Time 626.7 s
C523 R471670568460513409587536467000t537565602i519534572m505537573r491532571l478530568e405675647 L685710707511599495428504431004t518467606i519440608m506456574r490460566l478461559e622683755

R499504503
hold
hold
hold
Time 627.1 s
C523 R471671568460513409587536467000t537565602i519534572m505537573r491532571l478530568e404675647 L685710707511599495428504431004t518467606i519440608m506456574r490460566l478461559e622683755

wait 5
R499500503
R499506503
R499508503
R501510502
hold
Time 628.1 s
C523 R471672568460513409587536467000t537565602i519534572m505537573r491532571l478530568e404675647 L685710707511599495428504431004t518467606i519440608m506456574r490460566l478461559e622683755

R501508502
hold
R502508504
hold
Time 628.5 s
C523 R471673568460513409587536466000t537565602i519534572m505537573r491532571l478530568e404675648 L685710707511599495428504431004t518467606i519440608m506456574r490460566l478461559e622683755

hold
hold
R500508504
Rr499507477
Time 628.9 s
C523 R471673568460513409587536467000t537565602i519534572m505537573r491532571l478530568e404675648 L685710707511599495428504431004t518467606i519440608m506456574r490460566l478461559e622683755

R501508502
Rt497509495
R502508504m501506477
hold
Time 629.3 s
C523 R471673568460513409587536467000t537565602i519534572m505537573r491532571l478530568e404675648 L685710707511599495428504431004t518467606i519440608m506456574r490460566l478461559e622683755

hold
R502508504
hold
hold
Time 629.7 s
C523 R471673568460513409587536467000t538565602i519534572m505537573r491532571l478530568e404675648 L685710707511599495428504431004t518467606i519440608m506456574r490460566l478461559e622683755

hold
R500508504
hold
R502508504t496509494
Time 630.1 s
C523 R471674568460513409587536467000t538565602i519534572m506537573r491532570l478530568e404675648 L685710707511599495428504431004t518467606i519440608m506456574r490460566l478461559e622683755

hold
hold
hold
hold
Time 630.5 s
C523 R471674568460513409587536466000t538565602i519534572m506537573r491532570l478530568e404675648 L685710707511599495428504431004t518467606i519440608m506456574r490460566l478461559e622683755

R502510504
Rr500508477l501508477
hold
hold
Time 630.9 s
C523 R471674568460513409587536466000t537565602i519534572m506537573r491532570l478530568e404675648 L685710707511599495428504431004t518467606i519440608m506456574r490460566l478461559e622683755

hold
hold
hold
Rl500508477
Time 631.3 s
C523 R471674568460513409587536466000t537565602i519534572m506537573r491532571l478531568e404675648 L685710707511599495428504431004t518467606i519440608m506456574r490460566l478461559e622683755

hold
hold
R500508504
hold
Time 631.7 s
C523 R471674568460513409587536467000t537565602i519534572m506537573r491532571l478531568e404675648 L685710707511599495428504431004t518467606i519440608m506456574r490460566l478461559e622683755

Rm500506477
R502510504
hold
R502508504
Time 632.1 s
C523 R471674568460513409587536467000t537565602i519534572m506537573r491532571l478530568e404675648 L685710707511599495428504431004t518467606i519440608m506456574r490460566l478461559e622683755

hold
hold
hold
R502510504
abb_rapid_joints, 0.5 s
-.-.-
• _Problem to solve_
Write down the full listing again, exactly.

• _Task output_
Time 626.7 s
C523 R471670568460513409587536467000t537565602i519534572m505537573r491532571l478530568e405675647 L685710707511599495428504431004t518467606i519440608m506456574r490460566l478461559e622683755

R499504503
hold
hold
hold
Time 627.1 s
C523 R471671568460513409587536467000t537565602i519534572m505537573r491532571l478530568e404675647 L685710707511599495428504431004t518467606i519440608m506456574r490460566l478461559e622683755

wait 5
R499500503
R499506503
R499508503
R501510502
hold
Time 628.1 s
C523 R471672568460513409587536467000t537565602i519534572m505537573r491532571l478530568e404675647 L685710707511599495428504431004t518467606i519440608m506456574r490460566l478461559e622683755

R501508502
hold
R502508504
hold
Time 628.5 s
C523 R471673568460513409587536466000t537565602i519534572m505537573r491532571l478530568e404675648 L685710707511599495428504431004t518467606i519440608m506456574r490460566l478461559e622683755

hold
hold
R500508504
Rr499507477
Time 628.9 s
C523 R471673568460513409587536467000t537565602i519534572m505537573r491532571l478530568e404675648 L685710707511599495428504431004t518467606i519440608m506456574r490460566l478461559e622683755

R501508502
Rt497509495
R502508504m501506477
hold
Time 629.3 s
C523 R471673568460513409587536467000t537565602i519534572m505537573r491532571l478530568e404675648 L685710707511599495428504431004t518467606i519440608m506456574r490460566l478461559e622683755

hold
R502508504
hold
hold
Time 629.7 s
C523 R471673568460513409587536467000t538565602i519534572m505537573r491532571l478530568e404675648 L685710707511599495428504431004t518467606i519440608m506456574r490460566l478461559e622683755

hold
R500508504
hold
R502508504t496509494
Time 630.1 s
C523 R471674568460513409587536467000t538565602i519534572m506537573r491532570l478530568e404675648 L685710707511599495428504431004t518467606i519440608m506456574r490460566l478461559e622683755

hold
hold
hold
hold
Time 630.5 s
C523 R471674568460513409587536466000t538565602i519534572m506537573r491532570l478530568e404675648 L685710707511599495428504431004t518467606i519440608m506456574r490460566l478461559e622683755

R502510504
Rr500508477l501508477
hold
hold
Time 630.9 s
C523 R471674568460513409587536466000t537565602i519534572m506537573r491532570l478530568e404675648 L685710707511599495428504431004t518467606i519440608m506456574r490460566l478461559e622683755

hold
hold
hold
Rl500508477
Time 631.3 s
C523 R471674568460513409587536466000t537565602i519534572m506537573r491532571l478531568e404675648 L685710707511599495428504431004t518467606i519440608m506456574r490460566l478461559e622683755

hold
hold
R500508504
hold
Time 631.7 s
C523 R471674568460513409587536467000t537565602i519534572m506537573r491532571l478531568e404675648 L685710707511599495428504431004t518467606i519440608m506456574r490460566l478461559e622683755

Rm500506477
R502510504
hold
R502508504
Time 632.1 s
C523 R471674568460513409587536467000t537565602i519534572m506537573r491532571l478530568e404675648 L685710707511599495428504431004t518467606i519440608m506456574r490460566l478461559e622683755

hold
hold
hold
R502510504
abb_rapid_joints, 0.5 s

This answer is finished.